Increased tolerance to artemisinin in Plasmodium falciparum is mediated by a quiescence mechanism

Abstract

Artemisinin (ART)-based combination therapies (ACTs) are the first-line drugs-and often the last treatments-that can effectively cure Plasmodium falciparum infections. Unfortunately, the decreased clinical efficacy of artesunate, one of the major ART derivatives, was recently reported along the Thailand-Cambodia border. Through long-term artemisinin pressure in vitro, we have obtained an ART-tolerant strain that can survive extremely high doses of ART. We showed that drug pressure could induce a subpopulation of ring stages into developmental arrest, which can explain the ART tolerance in P. falciparum. We also observed interesting transcriptomic modifications possibly associated with the acquisition of ART tolerance. These modifications include the overexpression of heat shock and erythrocyte surface proteins and the downexpression of a cell cycle regulator and a DNA biosynthesis protein. This study highlights a new phenomenon in the Plasmodium response to ART that may explain the delayed clearance of parasites after artesunate treatment observed on the Thailand-Cambodia border and that provides important information for achieving a better understanding of the mechanisms of antimalarial resistance.

FIG. 1.

Stepwise drug selection of an artemisinin-tolerant Plasmodium falciparum parasite.
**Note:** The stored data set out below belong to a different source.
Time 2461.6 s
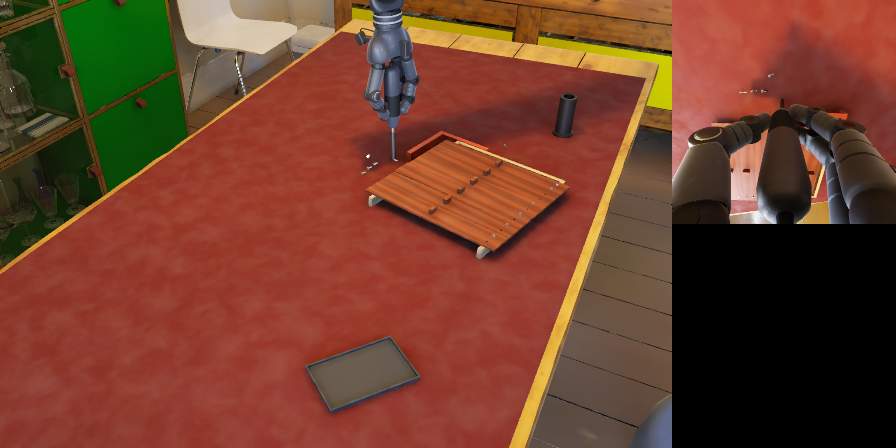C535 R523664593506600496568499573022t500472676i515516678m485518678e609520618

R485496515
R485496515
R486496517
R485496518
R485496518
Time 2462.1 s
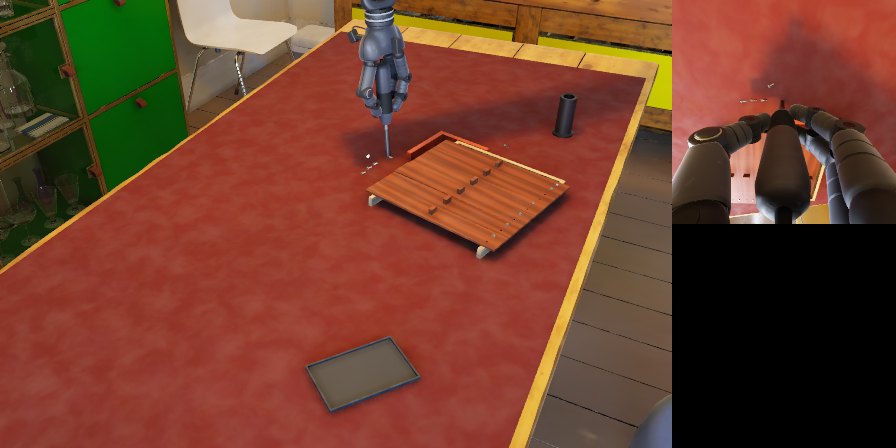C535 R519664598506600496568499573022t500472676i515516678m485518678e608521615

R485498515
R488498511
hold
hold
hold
Dots represent the number of 24-h cycles of drug pressure applied to F32-Tanzania to select for strain F32-ART. The level of parasitemia was fixed to 5 to 7% before drug exposure, and new pressure was reapplied when the level of parasitemia reached 5% or higher. The duration of the experiment was defined by the time scale at the top.

FIG. 2.

Epifluorescence observations of parasites with or without drug pressure. (A) Before drug pressure. Ring forms are present (R123 positive; not detectable with DAPI; no malaria pigment). (B) After 24 h of drug pressure. Quiescent ring forms are the only viable stage present (R123 positive; not detectable with DAPI; no malaria pigment). (C) After 48 h of drug pressure. Quiescent ring forms are the only viable stage present (R123 positive; not detectable with DAPI; no malaria pigment). (D and D′) Restoration of the parasite cycle with the presence of mature trophozoites and young schizonts, respectively, 24 h after drug removal (R123 positive; nuclei detectable with DAPI; presence of malaria pigment). (E) The presence of mature schizonts 30 h after drug removal (R123 positive; multiple nuclei detectable with DAPI; presence of malaria pigment).

FIG. 3.

Flow cytometry analysis of strain F32-ART submitted to 9 μM artemisinin treatment. Yellow dots (white gate) correspond to DAPI-positive events, and blue dots correspond to DAPI-negative events (early rings and erythrocytes). The progressive increase in the number of DAPI-positive events during pressure (B and C) was due to dead forms, which incorporate DAPI better than ring forms; however, fluorescence was limited to 10³, while schizont forms (D) exhibited high levels of DAPI incorporation, with fluorescence ranging from 2 × 10³ to 2 × 10⁴ (red gate). Dead forms progressively disappeared from the culture after pressure, corresponding to the relative decrease in the numbers of DAPI-positive events after the release of the artemisinin pressure. (A) Before drug pressure. Ring forms (0 to 12 h; 5% parasitemia) are the selected stage. (B) After 24 h of drug pressure. Quiescent ring forms are the only stage present with dead parasites. (C) After 48 h of drug pressure. Quiescent ring forms are the only stage present with dead parasites. (D) Twenty-four hours after drug removal. Restoration of the parasite cycle with the presence of trophozoites and schizonts is shown (parasites in the red square).